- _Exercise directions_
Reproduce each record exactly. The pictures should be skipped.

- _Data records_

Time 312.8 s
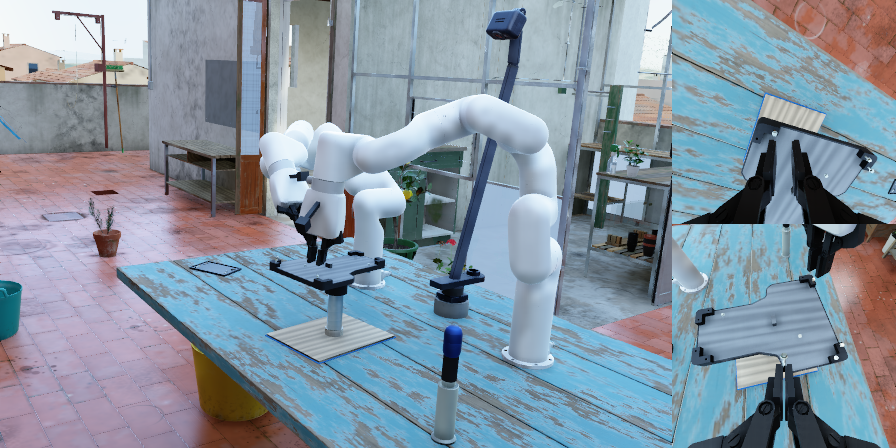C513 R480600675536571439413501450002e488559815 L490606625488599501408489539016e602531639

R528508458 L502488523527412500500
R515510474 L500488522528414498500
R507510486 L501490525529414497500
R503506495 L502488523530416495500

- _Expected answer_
Time 312.8 s
C513 R480600675536571439413501450002e488559815 L490606625488599501408489539016e602531639

R528508458 L502488523527412500500
R515510474 L500488522528414498500
R507510486 L501490525529414497500
R503506495 L502488523530416495500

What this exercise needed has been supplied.